Anthropic has alleged Alibaba found a cheaper way to close the already narrowing AI gap: Not by stealing servers or smuggling chips, but by using fake accounts and innocuous interactions with Claude to extract its capabilities and train competing systems at a fraction of the cost.
Leading IPO expert Jay Ritter told Fortune that Alibaba’s distillation could either strengthen Anthropic’s IPO story by positioning the company as strategic in the U.S-China rivalry or lead investors to question Anthropic’s future profitability if its frontier AI moat isn’t defensible.
“Both points of view have merit, but I think that second point about affecting profitability would be the dominant one,” he said. “Right now the growth rate of Anthropic’s revenue has been incredible, but how much they’ll be able to sustain that is a big question mark.”
Now Anthropic is turning to Washington for help, with Sarah Heck, Anthropic’s head of policy, urging Congress to penalize China’s behavior through “export controls on advanced American compute.”

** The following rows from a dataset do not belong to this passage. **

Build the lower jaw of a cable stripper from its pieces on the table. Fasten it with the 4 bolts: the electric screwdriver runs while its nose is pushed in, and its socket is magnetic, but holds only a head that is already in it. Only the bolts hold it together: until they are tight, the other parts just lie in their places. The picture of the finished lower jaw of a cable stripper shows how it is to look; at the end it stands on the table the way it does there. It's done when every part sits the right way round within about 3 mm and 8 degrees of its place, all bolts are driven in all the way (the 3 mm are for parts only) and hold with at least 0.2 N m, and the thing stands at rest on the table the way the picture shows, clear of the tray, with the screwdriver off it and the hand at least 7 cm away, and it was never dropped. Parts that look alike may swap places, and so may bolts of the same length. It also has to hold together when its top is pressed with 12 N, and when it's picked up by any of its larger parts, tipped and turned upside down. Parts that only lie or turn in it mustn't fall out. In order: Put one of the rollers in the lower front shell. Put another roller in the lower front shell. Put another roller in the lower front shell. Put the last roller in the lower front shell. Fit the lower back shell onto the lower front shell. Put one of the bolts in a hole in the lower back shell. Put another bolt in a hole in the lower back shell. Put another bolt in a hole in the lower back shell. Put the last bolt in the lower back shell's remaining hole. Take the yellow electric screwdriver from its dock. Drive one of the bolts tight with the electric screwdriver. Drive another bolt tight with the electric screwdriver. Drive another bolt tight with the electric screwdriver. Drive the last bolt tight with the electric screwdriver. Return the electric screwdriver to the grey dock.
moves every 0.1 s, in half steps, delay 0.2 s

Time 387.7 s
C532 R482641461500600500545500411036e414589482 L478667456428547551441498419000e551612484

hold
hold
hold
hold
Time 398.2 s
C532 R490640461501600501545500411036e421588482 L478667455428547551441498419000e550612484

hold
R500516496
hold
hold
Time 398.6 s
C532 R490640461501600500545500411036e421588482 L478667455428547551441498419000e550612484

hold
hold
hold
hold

For now, the federal government can’t meaningfully undo the potential damage to Anthropic’s competitive edge through export controls, which are designed to restrict hardware like chips and foreign access to tangible software like Mythos and Fable, but are powerless against the kind of distillation attack Anthropic is alleging.

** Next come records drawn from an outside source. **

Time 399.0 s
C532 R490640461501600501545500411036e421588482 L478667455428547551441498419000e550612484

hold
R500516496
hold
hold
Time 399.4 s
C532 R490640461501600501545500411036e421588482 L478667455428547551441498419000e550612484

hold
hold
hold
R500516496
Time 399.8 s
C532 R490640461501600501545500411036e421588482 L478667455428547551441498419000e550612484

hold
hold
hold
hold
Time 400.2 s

“Querying it through an API is not exporting the model, and that’s what the latest controversy has been about,” Kevin Wolf, a former assistant secretary of commerce for export administration, told Fortune.
But the Trump administration denounced unauthorized distillation in an April memo that called the alleged efforts of Chinese companies to distill U.S. frontier models “unacceptable.” And with the momentum of Anthropic’s new allegations against Alibaba, reviving the idea of updating export controls to better protect U.S companies is on the table, Wolf added.
He mentioned the Remote Access Security Act introduced last year by Rep. Michael Lawler, R-New York, as an example. It’s sitting in committee now, but with more potential to move forward after Anthropic’s request for better export controls on advanced AI.
The bill would crack down on foreign entities like China accessing U.S. tech on a “purposeful, knowing, reckless, or negligent basis” through a cloud computing service if “the use of the item could pose a serious risk” to national security.
Lawler told Fortune in a statement that Anthropic’s capabilities must not fall into the hands of China and “other bad actors.”
“Dangerously, that’s exactly what’s happening right now with Alibaba. The sad part is that we knew this was going to happen,” he added. “I’ve been working on my Remote Access Security Act for years to close one of the loopholes in our export control laws that allows our adversaries to access sensitive technology through the cloud.”
If passed, this bill would apply export controls and fill the void of a Biden-era framework preventing China from accessing AI cloud compute and model weights, rescinded by Trump a few days before it was supposed to go into effect.
Meanwhile, if Alibaba’s AI lab has indeed copied Anthropic, it could actually prove Claude’s value as the original and not concern investors that much about profit, according to Harrison Rolfes, a senior research analyst for private companies at PitchBook, who used an analogy of investors looking at used cars versus new ones.
“They probably want the brand new car that has all the bells and whistles and tech involved, even though it’s a little bit more expensive,” Rolfes told Fortune. “If an enterprise is worried about cost, then yes, they can go get a cheaper model, like a Chinese model, but it’s not at a point yet where these enterprises trust using those models, especially U.S. companies.”
That could bolster Anthropic’s appeal to investors ahead of a highly anticipated IPO later this year that could value the company at $1 trillion.
But by calling on the government for help, Anthropic also faces a balancing act to make sure there’s enough regulation to protect the company’s edge over China but prevent overregulation that might hamper its business, according to Rolfes.
“Right now they want to play it safe by just saying ‘hey, we are on your side, and we want to IPO’ and the moment they can IPO, they don’t have to worry as much with what the government says, they can just let the public decide,” he said.